You can view your GCE projects metadata on the cloud console by searching for metadata or you can view it by using gcloud

gcloud compute project-info describe

Then set the env var/load the config in your VMs startup script

$HOME/example/startup.txt

#! /bin/bash

# gce project metadata key where the config json is stored as a string
meta_key=g-credentials
env_key=GOOGLE_APPLICATION_CREDENTIALS
config_file=/opt/g-credentials.json
env_file=/etc/profile

# command to set env variable
temp_cmd="export $env_key=$config_file"

# command to write $temp_cmd to file if $temp_cmd doesnt exist w/in it
perm_cmd="grep -q -F '$temp_cmd' $env_file || echo '$temp_cmd' >> $env_file"

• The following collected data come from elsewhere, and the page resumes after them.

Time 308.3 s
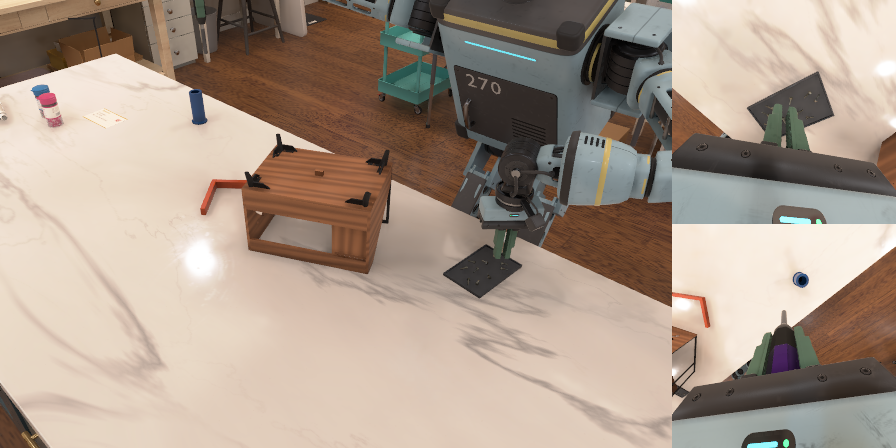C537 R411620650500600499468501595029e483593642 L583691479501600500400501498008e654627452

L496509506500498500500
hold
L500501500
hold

# set the env var for only for the duration of this script.
# can delete this if you don't start processes at the end of
# this script that utilize the env var.
eval $temp_cmd

# set the env var permanently for any SUBSEQUENT shell logins
eval $perm_cmd

# load the config from the projects metadata
config=`curl -f http://metadata.google.internal/computeMetadata/v1/project/attributes/$meta_key -H "Metadata-Flavor: Google" 2>/dev/null`

# write it to file
echo $config > $config_file

# start other processes below ...

example instance

gcloud compute instances create vm-1 \
    --metadata-from-file startup-script=$HOME/example/startup.txt \
    --zone=us-west1-a

you could also edit the user's profile:

nano ~/.bashrc

or even system-wide with /etc/profile, /etc/bash.bashrc, or /etc/environment

and then add:

export GOOGLE_APPLICATION_CREDENTIALS=...

Custom Metadata can also be used, which is rather GCE specific.

1. Yes, you could set it within your RDP/SSH session.
2. No, you should set the path in the variable according to the documentation, alternatively, there are code examples that gather the service account path in a variable to use the credentials within your applications.